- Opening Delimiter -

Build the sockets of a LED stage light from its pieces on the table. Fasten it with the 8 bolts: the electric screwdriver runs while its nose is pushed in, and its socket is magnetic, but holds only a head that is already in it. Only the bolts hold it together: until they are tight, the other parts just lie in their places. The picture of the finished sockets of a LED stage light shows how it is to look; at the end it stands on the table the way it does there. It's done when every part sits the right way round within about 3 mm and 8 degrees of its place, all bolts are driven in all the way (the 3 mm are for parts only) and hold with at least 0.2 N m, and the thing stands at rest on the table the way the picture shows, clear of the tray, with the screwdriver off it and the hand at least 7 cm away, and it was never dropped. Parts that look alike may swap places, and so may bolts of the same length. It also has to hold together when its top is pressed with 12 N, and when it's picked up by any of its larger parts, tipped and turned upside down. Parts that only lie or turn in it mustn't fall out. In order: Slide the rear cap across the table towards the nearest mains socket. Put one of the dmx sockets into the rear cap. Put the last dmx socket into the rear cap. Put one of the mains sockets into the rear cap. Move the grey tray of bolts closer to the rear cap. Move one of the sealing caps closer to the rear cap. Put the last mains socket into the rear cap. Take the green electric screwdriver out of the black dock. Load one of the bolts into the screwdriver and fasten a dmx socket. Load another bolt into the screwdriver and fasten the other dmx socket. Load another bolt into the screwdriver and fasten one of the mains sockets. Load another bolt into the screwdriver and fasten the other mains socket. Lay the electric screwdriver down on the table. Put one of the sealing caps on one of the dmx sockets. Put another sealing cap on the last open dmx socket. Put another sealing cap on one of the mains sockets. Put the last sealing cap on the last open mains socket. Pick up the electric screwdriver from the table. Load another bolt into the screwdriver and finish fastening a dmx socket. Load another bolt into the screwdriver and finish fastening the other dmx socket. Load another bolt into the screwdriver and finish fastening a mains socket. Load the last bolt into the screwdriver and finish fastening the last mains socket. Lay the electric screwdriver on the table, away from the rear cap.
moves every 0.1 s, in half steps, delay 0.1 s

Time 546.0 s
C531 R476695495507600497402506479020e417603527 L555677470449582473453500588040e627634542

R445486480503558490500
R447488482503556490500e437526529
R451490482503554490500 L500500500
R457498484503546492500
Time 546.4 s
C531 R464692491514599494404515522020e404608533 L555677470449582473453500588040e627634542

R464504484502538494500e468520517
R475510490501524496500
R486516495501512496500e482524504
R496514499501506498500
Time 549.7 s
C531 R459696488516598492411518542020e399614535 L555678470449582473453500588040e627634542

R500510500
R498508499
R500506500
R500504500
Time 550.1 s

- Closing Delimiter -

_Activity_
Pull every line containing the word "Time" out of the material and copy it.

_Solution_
Time 546.0 s
Time 546.4 s
Time 549.7 s
Time 550.1 s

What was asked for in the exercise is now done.